Sanitaire ICEAS in Portage, PA

Sept. 14, 2020

Advanced technologies stop plant bypasses.

The city of Portage is a former borough within Portage Township in Cambria County, Pennsylvania. Before a $10.2 million upgrade, the Portage Area Sewer Authority was operating in a facility built in 1972.

Project Background

The original plant utilized the contact stabilization activated sludge process (CSASP). The initial construction produced a footprint that included two aeration tanks with individual clarifiers, digesters and pumps. Also included were a bar screen, grinders and a pump station to accept collection system flows. Some of this original structure dated back to the 1940’s.

The plant effluent is received by the Little Conemaugh River that flows through scenic mountainous areas and watersheds that were environmentally degraded over the years by drainage from abandoned coal mine operations and other pollution.

Added peak capacity was a primary goal of the project to correct hydraulic limitations that previously required repeated bypasses during heavy rainfall events.

Solution

The original process was replaced by an integrated Xylem wastewater treatment system featuring the Sanitaire brand ICEASNDNP (Intermittent Cycle Extended Aeration System with the Nitrification/Denitrification/Phosphorous Process feature) for secondary treatment and nutrient removal.

The two basins for the ICEAS-NDNP system have Sanitaire Silver Series II fine-bubble diffused aeration with a total of 1,036 diffusers per basin served by shared 75-HP rotary blowers, a Flygt 140-GPM waste sludge pump and two submersible Flygt mixers.

A high level of automation and plant optimization is achieved from the Sanitaire supervisory control and data acquisition (SCADA) system.

The SCADA includes an automated solids inventory management system (SIMS), which automates basin mixed-liquor, suspended solids and wasting. A YSI D.O. (dissolved oxygen) monitoring and control system instills automated aeration for the ICEAS basins, optimizing energy usage.

The plant’s effluent quality has been impressive and consistent, especially during the peak flows that challenged the facility in the past.

Result

The ICEAS system’s smaller footprint requirement directly translated into lower construction cost and the flexibility to customize the continuous treatment cycle to respond to variable flows. Furthermore, the Sanitaire system’s modularity will facilitate incremental expansions at the Portage plant. 

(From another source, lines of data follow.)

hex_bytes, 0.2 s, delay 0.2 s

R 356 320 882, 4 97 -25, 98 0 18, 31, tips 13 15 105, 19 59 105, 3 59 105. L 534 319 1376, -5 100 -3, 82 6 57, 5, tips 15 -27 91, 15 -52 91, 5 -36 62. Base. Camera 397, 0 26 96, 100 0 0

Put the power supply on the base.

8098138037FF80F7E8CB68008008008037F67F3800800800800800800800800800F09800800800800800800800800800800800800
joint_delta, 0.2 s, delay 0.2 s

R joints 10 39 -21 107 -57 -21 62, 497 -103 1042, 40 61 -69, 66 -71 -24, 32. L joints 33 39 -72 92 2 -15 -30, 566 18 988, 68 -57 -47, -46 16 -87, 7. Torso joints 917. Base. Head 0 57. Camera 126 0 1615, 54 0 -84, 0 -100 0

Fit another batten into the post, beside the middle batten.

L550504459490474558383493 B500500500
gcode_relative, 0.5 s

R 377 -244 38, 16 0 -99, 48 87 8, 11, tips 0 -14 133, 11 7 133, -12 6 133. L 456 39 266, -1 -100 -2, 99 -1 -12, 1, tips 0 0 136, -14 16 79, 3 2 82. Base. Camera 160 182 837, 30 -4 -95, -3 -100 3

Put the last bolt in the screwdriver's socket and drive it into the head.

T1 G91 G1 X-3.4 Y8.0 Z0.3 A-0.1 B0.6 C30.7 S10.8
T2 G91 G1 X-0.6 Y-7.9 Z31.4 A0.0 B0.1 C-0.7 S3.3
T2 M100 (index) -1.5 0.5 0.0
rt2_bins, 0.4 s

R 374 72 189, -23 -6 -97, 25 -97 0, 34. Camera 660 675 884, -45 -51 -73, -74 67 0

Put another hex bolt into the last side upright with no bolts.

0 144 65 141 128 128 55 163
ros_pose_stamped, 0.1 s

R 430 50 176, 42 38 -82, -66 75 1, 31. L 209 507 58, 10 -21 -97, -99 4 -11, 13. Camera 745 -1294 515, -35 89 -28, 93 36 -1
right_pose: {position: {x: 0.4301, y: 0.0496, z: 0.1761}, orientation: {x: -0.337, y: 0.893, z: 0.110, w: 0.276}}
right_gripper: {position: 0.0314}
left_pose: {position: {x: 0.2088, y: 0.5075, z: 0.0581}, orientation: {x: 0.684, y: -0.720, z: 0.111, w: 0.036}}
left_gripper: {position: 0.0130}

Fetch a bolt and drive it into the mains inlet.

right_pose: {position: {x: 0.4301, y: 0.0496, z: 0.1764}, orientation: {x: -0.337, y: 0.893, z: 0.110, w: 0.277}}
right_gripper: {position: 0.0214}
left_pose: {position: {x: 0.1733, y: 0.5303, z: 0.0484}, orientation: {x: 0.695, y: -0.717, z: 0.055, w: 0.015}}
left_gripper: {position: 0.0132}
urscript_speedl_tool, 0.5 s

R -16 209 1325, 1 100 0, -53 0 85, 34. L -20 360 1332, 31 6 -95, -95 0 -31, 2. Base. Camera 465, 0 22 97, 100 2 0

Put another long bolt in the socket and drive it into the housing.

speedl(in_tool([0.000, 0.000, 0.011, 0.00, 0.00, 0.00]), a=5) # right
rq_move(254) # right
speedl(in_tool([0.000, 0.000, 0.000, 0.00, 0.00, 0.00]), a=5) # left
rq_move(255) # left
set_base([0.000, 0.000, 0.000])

Since the ICEAS-NDNP process began operation in October 2010, the Portage plant has successfully met nutrient removal goals and has withstood and successfully processed I & I-induced surges that reached a 10-MGD peak.

Editor's Note: Scranton Gillette Communications and the SGC Water Group are not liable for the accuracy, efficacy and validity of the claims made in this piece. The views expressed in this content do not reflect the position of the editorial teams of Water & Wastes Digest, Water Quality Products and Storm Water Solutions.